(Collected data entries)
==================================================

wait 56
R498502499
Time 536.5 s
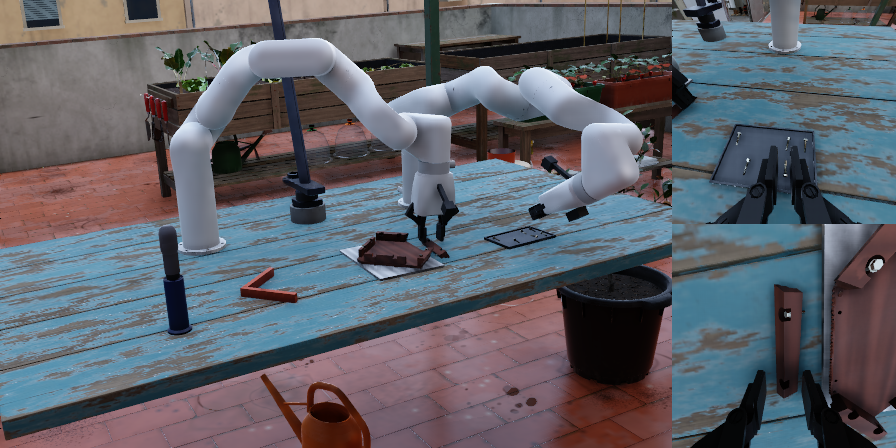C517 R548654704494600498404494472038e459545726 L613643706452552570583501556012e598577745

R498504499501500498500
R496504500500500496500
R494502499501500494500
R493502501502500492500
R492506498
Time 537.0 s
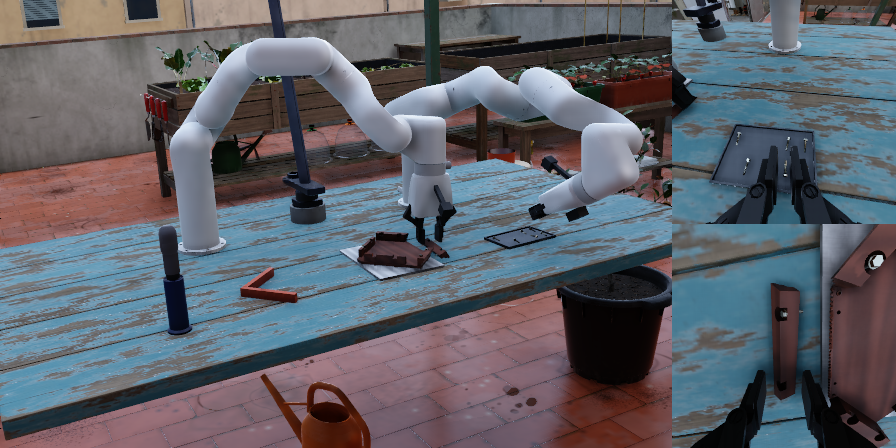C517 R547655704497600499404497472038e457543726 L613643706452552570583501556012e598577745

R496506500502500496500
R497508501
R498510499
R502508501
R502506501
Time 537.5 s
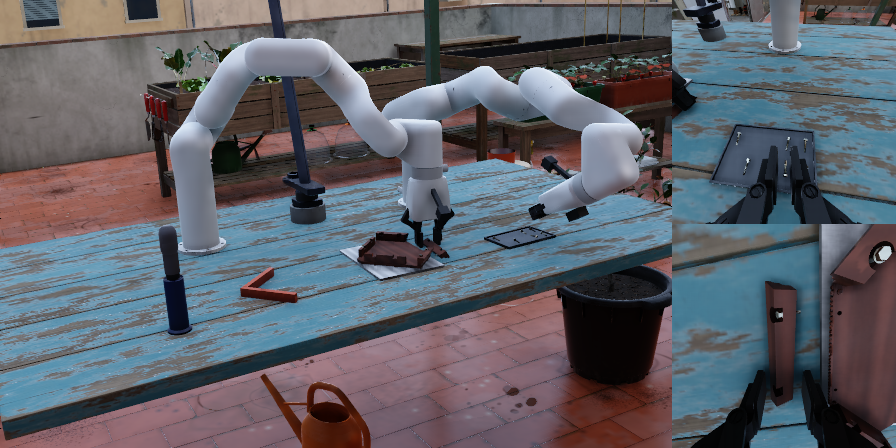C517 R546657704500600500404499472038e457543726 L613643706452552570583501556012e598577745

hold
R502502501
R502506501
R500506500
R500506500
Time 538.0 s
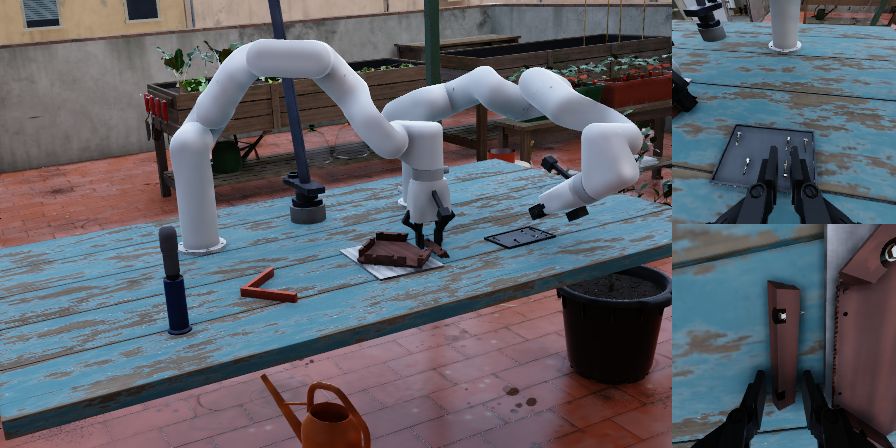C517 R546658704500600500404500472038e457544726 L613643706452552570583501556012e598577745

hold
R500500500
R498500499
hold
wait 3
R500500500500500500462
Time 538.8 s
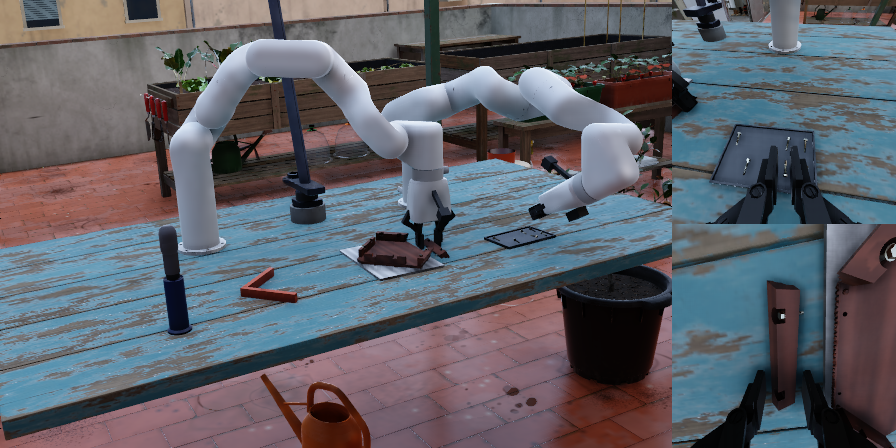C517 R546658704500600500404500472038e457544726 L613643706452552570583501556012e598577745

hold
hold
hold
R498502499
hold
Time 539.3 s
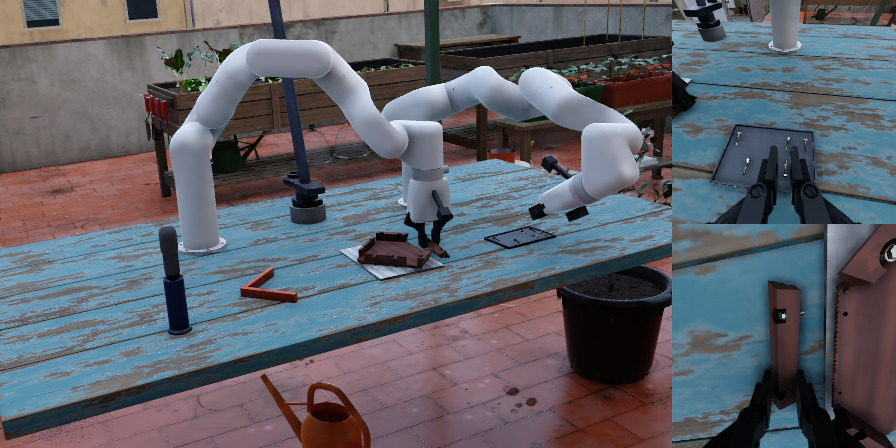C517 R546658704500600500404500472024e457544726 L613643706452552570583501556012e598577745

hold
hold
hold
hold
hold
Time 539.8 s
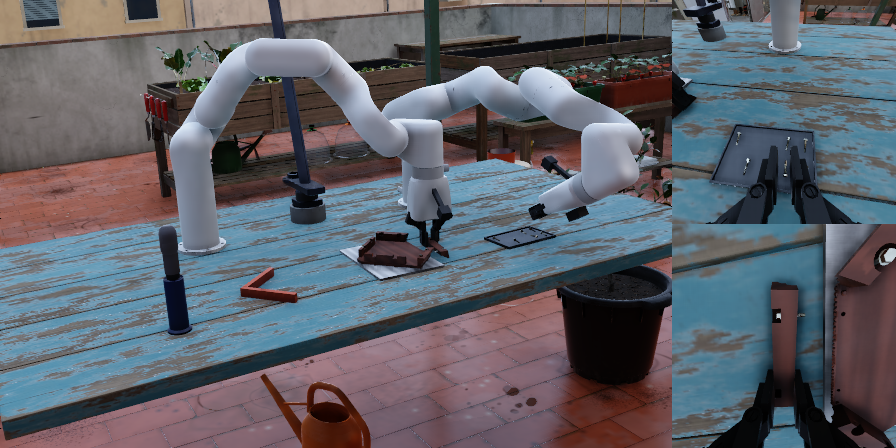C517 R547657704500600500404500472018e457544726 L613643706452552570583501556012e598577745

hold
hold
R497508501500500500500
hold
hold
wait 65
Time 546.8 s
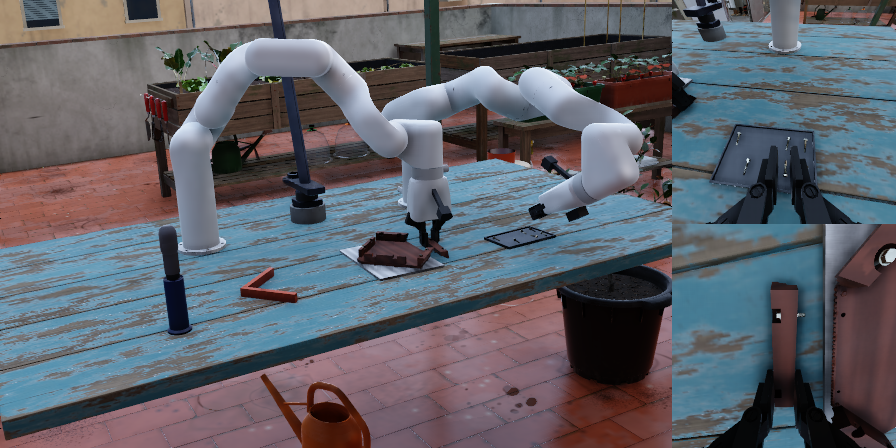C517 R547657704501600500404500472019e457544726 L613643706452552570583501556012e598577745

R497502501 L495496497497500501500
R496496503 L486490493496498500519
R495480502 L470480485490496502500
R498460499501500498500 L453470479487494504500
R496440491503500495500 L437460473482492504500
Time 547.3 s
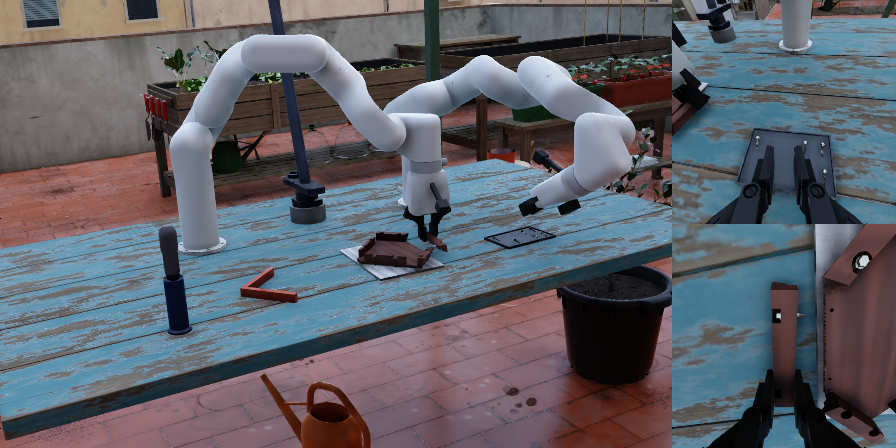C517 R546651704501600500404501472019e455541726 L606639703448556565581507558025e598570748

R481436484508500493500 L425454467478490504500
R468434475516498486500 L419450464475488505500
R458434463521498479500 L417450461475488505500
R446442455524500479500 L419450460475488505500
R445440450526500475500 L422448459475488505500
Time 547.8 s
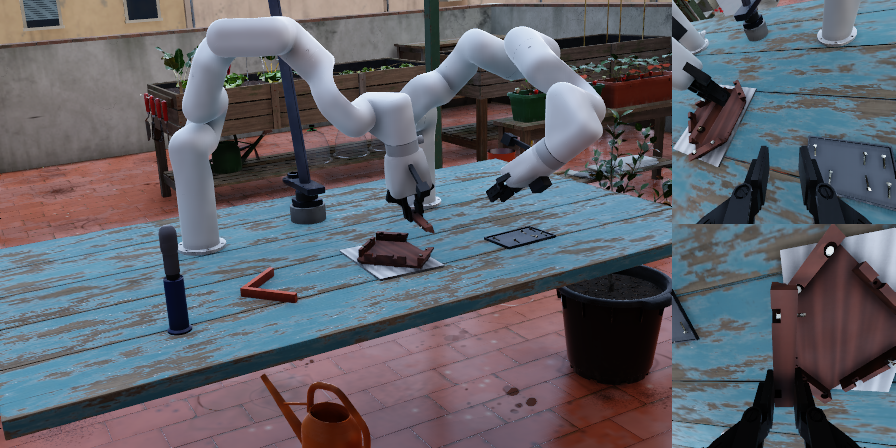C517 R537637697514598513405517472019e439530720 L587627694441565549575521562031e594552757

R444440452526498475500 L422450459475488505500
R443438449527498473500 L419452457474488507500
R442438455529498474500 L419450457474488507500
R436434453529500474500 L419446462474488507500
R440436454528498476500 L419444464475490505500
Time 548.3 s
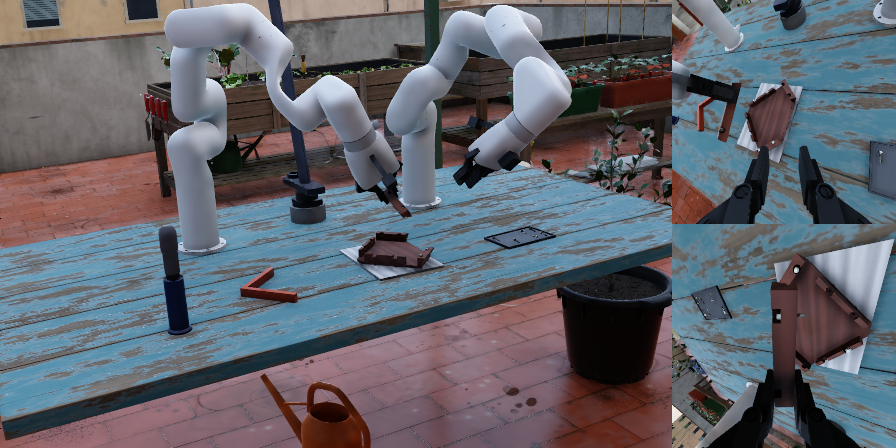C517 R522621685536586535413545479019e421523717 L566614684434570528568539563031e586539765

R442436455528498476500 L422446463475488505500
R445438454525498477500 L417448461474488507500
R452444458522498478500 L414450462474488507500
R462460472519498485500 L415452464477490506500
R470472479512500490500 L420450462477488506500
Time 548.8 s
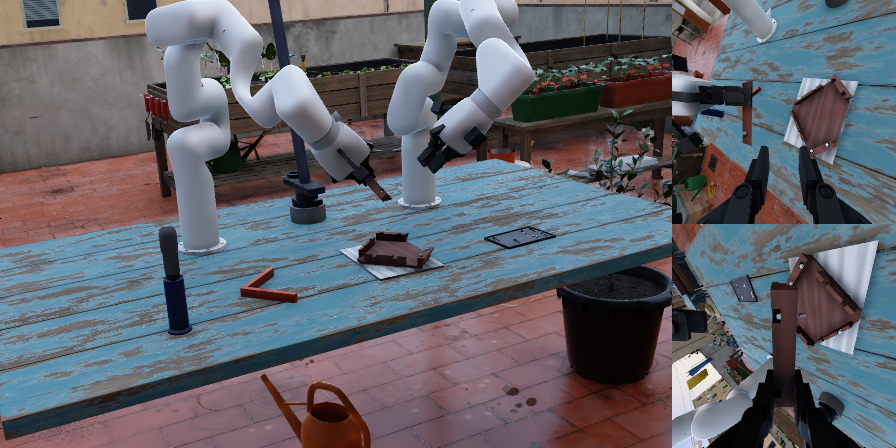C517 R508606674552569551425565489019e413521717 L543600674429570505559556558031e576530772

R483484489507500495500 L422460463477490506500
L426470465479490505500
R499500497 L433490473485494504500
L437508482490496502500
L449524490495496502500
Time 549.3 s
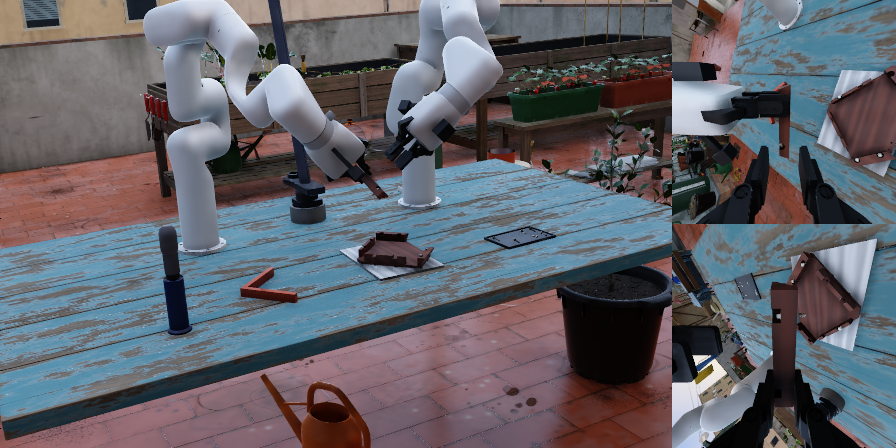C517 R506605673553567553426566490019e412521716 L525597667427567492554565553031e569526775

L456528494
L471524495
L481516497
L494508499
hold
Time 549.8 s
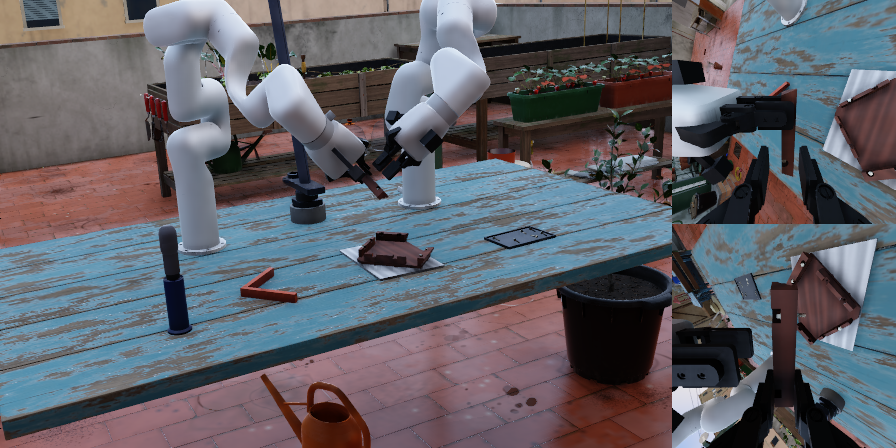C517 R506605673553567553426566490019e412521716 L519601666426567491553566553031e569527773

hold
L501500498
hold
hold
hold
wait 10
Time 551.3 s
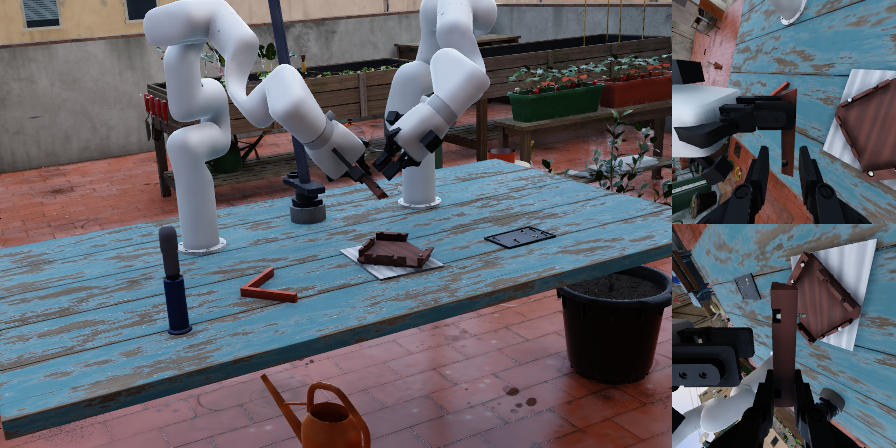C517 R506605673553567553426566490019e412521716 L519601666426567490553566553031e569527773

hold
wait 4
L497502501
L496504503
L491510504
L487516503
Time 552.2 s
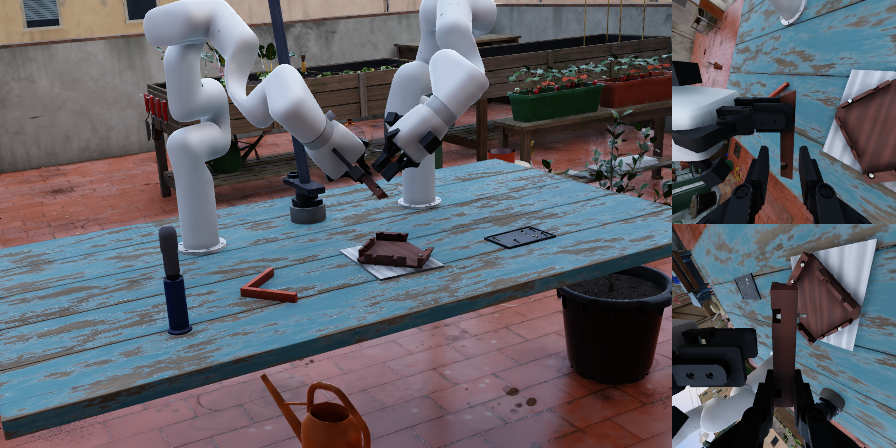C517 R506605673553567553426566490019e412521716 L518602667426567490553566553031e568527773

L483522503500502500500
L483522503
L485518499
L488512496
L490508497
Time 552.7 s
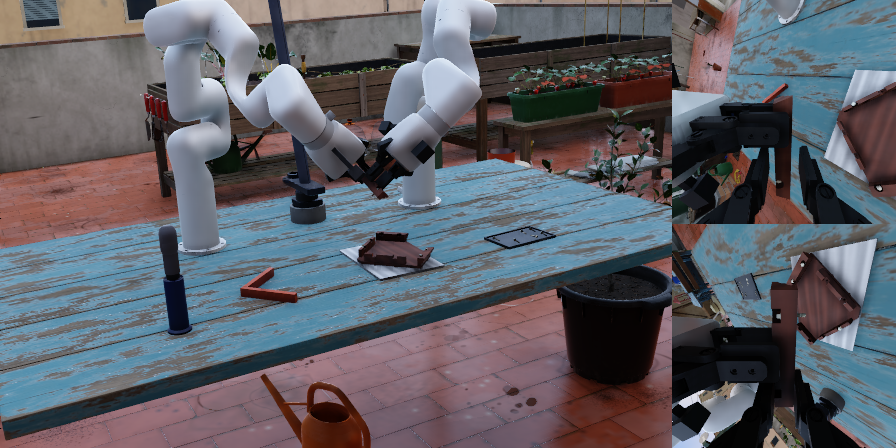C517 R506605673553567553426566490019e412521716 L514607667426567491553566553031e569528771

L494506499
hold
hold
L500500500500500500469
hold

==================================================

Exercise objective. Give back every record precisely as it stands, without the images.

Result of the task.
wait 56
R498502499
Time 536.5 s
C517 R548654704494600498404494472038e459545726 L613643706452552570583501556012e598577745

R498504499501500498500
R496504500500500496500
R494502499501500494500
R493502501502500492500
R492506498
Time 537.0 s
C517 R547655704497600499404497472038e457543726 L613643706452552570583501556012e598577745

R496506500502500496500
R497508501
R498510499
R502508501
R502506501
Time 537.5 s
C517 R546657704500600500404499472038e457543726 L613643706452552570583501556012e598577745

hold
R502502501
R502506501
R500506500
R500506500
Time 538.0 s
C517 R546658704500600500404500472038e457544726 L613643706452552570583501556012e598577745

hold
R500500500
R498500499
hold
wait 3
R500500500500500500462
Time 538.8 s
C517 R546658704500600500404500472038e457544726 L613643706452552570583501556012e598577745

hold
hold
hold
R498502499
hold
Time 539.3 s
C517 R546658704500600500404500472024e457544726 L613643706452552570583501556012e598577745

hold
hold
hold
hold
hold
Time 539.8 s
C517 R547657704500600500404500472018e457544726 L613643706452552570583501556012e598577745

hold
hold
R497508501500500500500
hold
hold
wait 65
Time 546.8 s
C517 R547657704501600500404500472019e457544726 L613643706452552570583501556012e598577745

R497502501 L495496497497500501500
R496496503 L486490493496498500519
R495480502 L470480485490496502500
R498460499501500498500 L453470479487494504500
R496440491503500495500 L437460473482492504500
Time 547.3 s
C517 R546651704501600500404501472019e455541726 L606639703448556565581507558025e598570748

R481436484508500493500 L425454467478490504500
R468434475516498486500 L419450464475488505500
R458434463521498479500 L417450461475488505500
R446442455524500479500 L419450460475488505500
R445440450526500475500 L422448459475488505500
Time 547.8 s
C517 R537637697514598513405517472019e439530720 L587627694441565549575521562031e594552757

R444440452526498475500 L422450459475488505500
R443438449527498473500 L419452457474488507500
R442438455529498474500 L419450457474488507500
R436434453529500474500 L419446462474488507500
R440436454528498476500 L419444464475490505500
Time 548.3 s
C517 R522621685536586535413545479019e421523717 L566614684434570528568539563031e586539765

R442436455528498476500 L422446463475488505500
R445438454525498477500 L417448461474488507500
R452444458522498478500 L414450462474488507500
R462460472519498485500 L415452464477490506500
R470472479512500490500 L420450462477488506500
Time 548.8 s
C517 R508606674552569551425565489019e413521717 L543600674429570505559556558031e576530772

R483484489507500495500 L422460463477490506500
L426470465479490505500
R499500497 L433490473485494504500
L437508482490496502500
L449524490495496502500
Time 549.3 s
C517 R506605673553567553426566490019e412521716 L525597667427567492554565553031e569526775

L456528494
L471524495
L481516497
L494508499
hold
Time 549.8 s
C517 R506605673553567553426566490019e412521716 L519601666426567491553566553031e569527773

hold
L501500498
hold
hold
hold
wait 10
Time 551.3 s
C517 R506605673553567553426566490019e412521716 L519601666426567490553566553031e569527773

hold
wait 4
L497502501
L496504503
L491510504
L487516503
Time 552.2 s
C517 R506605673553567553426566490019e412521716 L518602667426567490553566553031e568527773

L483522503500502500500
L483522503
L485518499
L488512496
L490508497
Time 552.7 s
C517 R506605673553567553426566490019e412521716 L514607667426567491553566553031e569528771

L494506499
hold
hold
L500500500500500500469
hold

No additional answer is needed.